Probability Density Distillation with Generative Adversarial Networks for High-Quality Parallel Waveform Generation
Ryuichi Yamamoto, Eunwoo Song and Jae-Min Kim
LINE Corp., Tokyo, Japan.
NAVER Corp., Seongnam, Korea
Index Terms: WaveNet, parallel WaveNet, neural vocoder, probability density distillation, generative adversarial network.
Generative models using WaveNet have significantly improved the quality of synthetic speech signals . In this kind of system, the time domain speech signal is represented as a sequence of discrete symbols, and its distribution is autoregressively modeled by stacked convolutional neural networks. By appropriately conditioning the acoustic features to the input, WaveNet has also been successfully adopted in a neural vocoder structure for statistical parametric speech synthesis systems [2, 3, 4], and end-to-end speech synthesis systems [5, 6, 7, 8].
However, compared with traditional parametric vocoders [9, 10, 11, 12], the WaveNet’s inference speed is inherently slow owing to its autoregressive model structure. To address this problem, teacher-student framework-based fast waveform generation methods (e.g., parallel WaveNet and ClariNet) have been proposed [13, 14]. In this framework, a bridge defined as probability density distillation (PDD) transfers the knowledge of a well-trained autoregressive teacher WaveNet to an inverse autoregressive flow (IAF)-based student model. As the architecture of feedforward IAFs enables transforming a simple noise signal to a complex distribution in parallel , the IAF student can generate speech waveform within a real-time speed.

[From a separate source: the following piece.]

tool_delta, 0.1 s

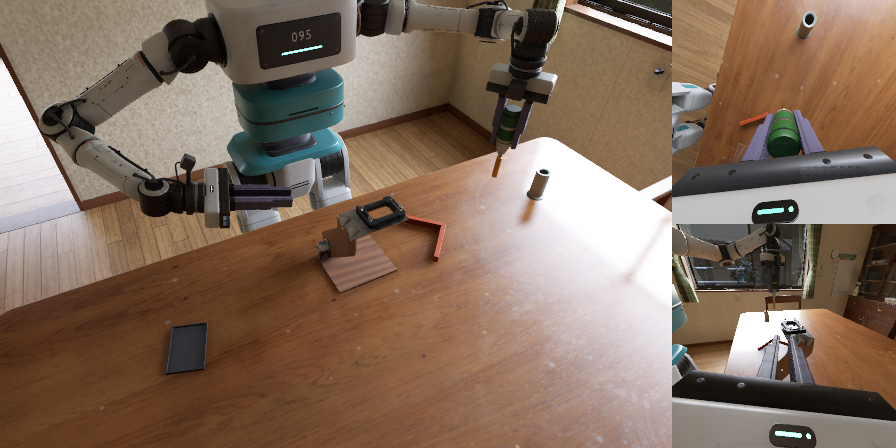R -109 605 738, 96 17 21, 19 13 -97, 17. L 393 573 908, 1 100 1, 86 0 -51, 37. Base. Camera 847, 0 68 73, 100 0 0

Typically, conventional PDD methods employ a minimization criterion based on the Kullback-Leibler divergence (KLD) between the output distributions of the student and teacher networks . However, as the objective of this criterion is to guide the student model to learn the teacher’s distribution, the best achievable quality of the distilled student cannot be better than that of the teacher network. Although combining auxiliary losses (e.g., a frame-level power loss between recorded and synthetic speech signals) to the KLD criterion helps generating more natural speech segments , it often suffers from unexpected artifacts in the synthesis step due to the difficulties to converge the student model.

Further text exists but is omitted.